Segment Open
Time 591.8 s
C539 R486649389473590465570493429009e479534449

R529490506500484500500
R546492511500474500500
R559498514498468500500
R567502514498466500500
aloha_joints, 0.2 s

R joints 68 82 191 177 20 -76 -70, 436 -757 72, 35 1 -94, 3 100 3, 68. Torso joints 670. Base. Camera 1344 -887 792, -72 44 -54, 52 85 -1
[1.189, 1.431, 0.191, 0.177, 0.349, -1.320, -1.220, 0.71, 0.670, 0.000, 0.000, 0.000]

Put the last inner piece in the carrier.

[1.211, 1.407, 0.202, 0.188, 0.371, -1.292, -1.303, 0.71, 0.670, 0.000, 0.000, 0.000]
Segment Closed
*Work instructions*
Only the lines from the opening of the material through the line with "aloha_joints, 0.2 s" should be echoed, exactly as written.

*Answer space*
Time 591.8 s
C539 R486649389473590465570493429009e479534449

R529490506500484500500
R546492511500474500500
R559498514498468500500
R567502514498466500500
aloha_joints, 0.2 s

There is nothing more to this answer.